How Exercise May Affect Your Immunity

How Exercise May Affect Your Immunity

Does exercise help or hinder our bodies’ ability to fight off infections? It depends.

In the context of the novel coronavirus outbreak, that question has gained urgency and also, thanks to recent research, emergent answers. The latest science suggests that being fit boosts our immune systems, and that even a single workout can amplify and improve our ability to fight off germs.

But some studies also indicate that the types and amount of exercise may influence how exercise affects our immune responses. More is not necessarily better. And the location of the exercise could matter, too; cue recent findings about the germiness of gyms.

What follows is an overview of the state of today’s science about how and why exercise interacts with our immune systems and whether we should plan to remain active, even as the incidence of new virus cases continues to grow.

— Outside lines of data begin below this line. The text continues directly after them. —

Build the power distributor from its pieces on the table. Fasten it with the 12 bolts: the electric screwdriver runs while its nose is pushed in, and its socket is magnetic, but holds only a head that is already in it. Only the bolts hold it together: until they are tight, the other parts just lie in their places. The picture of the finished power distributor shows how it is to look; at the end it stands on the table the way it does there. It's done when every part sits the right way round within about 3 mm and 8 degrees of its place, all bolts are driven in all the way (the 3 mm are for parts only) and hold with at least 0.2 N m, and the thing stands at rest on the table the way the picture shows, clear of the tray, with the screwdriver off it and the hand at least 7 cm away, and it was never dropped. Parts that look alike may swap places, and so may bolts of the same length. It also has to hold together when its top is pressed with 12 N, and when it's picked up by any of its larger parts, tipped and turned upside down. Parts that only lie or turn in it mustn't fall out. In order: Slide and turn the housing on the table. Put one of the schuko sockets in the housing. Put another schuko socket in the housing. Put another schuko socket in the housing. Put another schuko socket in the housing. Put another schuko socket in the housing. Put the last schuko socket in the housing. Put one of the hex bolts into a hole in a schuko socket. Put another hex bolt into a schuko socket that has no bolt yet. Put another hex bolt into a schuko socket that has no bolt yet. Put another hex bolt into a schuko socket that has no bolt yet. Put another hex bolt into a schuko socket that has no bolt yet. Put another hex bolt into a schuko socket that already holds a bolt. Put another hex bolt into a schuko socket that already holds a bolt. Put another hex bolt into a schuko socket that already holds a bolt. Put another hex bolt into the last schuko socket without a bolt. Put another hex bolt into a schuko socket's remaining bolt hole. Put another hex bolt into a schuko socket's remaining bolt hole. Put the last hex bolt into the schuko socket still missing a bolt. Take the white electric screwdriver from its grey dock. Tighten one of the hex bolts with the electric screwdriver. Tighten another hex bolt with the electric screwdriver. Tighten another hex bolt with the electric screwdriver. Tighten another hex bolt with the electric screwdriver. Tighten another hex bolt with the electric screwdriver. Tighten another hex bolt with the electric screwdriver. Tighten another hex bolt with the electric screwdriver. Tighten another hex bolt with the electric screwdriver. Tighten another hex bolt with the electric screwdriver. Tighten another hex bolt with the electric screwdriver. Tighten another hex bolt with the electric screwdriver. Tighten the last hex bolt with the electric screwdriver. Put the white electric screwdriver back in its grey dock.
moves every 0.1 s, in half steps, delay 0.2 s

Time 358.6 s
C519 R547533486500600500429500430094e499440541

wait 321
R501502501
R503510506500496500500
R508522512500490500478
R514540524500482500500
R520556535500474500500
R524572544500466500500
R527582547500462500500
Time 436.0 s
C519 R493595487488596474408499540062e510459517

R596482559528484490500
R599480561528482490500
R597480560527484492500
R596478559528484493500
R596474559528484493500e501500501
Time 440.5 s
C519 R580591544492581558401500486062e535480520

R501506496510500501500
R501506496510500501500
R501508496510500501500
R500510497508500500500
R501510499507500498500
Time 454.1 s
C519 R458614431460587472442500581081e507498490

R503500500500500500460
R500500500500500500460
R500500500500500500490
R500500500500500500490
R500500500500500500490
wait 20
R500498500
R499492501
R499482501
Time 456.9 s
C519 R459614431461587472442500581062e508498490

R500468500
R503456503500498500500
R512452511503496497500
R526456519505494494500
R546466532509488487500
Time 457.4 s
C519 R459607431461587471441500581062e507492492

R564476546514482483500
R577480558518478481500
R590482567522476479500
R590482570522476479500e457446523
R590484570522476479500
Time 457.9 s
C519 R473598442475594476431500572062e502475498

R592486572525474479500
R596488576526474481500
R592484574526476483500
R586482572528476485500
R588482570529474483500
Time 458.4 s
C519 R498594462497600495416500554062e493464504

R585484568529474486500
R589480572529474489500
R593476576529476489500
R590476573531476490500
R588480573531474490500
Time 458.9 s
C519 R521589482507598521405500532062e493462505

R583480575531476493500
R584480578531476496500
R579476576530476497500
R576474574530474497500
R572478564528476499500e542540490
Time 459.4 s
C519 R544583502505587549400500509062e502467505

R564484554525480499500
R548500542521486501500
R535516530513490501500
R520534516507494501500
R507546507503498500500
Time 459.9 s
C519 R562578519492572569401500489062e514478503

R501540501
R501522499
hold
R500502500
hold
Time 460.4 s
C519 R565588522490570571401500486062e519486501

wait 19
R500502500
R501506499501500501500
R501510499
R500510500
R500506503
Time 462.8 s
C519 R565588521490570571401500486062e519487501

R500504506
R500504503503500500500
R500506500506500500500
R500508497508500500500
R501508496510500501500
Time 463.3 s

Many of us who exercise have heard from well-meaning friends, spouses or parents that strenuous exercise will tamp down our immune systems, opening us to pathogens and illness. That notion gained credence in the late 1980s, the result of studies showing that “marathon running increased the incidence of infection symptoms among runners in the days and weeks after the race,” says John Campbell, a professor of health science at the University of Bath in England and co-author of an influential 2018 review of exercise and immunity.

But those studies subsequently turned out to have relied too heavily on self-diagnoses from the runners about their sniffles. In experiments using laboratory testing of marathoners after races, few proved to have actual respiratory infections. Instead, most had developed airway irritations or other non-infectious conditions.

Follow-up studies then established that marathon runners and other competitive, endurance athletes tended, in fact, to report few annual sick days, indicating that their immune systems were not over-burdened by exercise but bolstered.